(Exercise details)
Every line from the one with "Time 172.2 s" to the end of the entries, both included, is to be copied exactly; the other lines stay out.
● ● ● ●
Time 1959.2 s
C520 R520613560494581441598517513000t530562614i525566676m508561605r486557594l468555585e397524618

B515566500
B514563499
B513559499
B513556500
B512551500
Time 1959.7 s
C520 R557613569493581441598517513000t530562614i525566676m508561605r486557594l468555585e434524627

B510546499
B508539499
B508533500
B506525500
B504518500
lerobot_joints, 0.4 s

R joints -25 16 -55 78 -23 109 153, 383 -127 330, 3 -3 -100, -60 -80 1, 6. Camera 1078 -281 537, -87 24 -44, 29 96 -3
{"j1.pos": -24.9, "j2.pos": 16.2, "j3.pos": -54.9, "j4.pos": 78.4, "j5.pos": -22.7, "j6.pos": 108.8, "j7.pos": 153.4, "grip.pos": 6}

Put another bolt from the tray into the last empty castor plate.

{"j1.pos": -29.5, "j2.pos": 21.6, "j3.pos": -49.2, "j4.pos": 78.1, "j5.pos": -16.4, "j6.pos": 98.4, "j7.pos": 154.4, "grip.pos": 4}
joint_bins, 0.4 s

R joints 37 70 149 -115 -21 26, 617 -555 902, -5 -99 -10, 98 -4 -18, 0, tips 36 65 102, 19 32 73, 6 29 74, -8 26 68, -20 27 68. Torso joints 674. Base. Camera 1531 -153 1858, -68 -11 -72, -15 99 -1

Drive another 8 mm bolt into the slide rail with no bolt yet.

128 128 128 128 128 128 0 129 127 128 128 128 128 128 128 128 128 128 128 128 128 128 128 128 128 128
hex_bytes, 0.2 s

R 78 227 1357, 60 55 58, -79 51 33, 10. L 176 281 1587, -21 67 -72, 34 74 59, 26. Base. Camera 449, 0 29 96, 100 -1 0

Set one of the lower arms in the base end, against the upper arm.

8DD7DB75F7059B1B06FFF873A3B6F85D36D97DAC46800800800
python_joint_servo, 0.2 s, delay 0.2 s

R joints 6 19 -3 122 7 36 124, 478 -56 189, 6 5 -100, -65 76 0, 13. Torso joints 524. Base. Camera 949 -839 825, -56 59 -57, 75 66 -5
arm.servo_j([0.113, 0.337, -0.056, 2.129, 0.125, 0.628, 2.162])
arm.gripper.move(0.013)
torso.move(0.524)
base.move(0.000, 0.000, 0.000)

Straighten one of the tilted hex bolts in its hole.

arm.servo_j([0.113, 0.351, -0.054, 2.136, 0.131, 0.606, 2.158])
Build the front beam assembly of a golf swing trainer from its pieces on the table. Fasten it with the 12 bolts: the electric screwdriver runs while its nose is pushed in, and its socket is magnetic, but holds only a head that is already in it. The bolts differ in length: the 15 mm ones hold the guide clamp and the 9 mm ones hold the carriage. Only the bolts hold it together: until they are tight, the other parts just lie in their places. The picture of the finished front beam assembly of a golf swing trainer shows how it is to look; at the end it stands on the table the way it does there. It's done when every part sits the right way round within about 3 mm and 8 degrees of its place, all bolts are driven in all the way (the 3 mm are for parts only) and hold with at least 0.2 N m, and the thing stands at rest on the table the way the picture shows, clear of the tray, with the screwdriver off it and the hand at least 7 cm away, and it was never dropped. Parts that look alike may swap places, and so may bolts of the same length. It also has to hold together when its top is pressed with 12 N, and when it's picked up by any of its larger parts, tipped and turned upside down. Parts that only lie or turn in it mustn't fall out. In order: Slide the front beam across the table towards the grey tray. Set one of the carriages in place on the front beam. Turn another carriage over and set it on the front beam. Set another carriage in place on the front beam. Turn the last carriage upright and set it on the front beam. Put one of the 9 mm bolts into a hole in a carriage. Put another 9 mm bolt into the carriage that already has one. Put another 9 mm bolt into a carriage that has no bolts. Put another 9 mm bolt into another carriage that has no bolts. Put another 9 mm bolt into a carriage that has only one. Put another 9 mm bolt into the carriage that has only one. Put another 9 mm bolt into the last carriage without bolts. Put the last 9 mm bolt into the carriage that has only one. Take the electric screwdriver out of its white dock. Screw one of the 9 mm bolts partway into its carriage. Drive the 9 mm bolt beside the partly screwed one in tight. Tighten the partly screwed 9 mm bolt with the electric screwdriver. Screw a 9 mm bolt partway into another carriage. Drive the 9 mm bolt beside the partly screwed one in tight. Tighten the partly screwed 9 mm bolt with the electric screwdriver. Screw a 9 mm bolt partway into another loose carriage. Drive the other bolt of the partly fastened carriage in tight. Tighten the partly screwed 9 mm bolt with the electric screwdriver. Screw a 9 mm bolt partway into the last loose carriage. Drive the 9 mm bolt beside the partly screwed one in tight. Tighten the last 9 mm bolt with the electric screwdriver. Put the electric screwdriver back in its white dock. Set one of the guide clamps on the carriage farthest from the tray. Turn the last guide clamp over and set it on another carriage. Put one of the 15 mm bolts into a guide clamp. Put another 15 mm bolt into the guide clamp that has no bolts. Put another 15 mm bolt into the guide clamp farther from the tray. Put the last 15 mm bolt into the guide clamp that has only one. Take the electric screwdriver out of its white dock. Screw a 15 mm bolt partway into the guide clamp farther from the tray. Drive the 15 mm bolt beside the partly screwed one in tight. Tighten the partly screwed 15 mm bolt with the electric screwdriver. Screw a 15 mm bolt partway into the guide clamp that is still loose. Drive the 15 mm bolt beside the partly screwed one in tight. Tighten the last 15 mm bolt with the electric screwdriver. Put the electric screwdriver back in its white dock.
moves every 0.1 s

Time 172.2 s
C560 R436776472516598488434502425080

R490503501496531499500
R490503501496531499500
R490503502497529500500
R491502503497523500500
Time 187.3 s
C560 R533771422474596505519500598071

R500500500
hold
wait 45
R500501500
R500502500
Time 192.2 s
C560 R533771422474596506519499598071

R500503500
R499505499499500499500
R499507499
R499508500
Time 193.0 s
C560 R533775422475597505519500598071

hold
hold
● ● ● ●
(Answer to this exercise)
Time 172.2 s
C560 R436776472516598488434502425080

R490503501496531499500
R490503501496531499500
R490503502497529500500
R491502503497523500500
Time 187.3 s
C560 R533771422474596505519500598071

R500500500
hold
wait 45
R500501500
R500502500
Time 192.2 s
C560 R533771422474596506519499598071

R500503500
R499505499499500499500
R499507499
R499508500
Time 193.0 s
C560 R533775422475597505519500598071

hold
hold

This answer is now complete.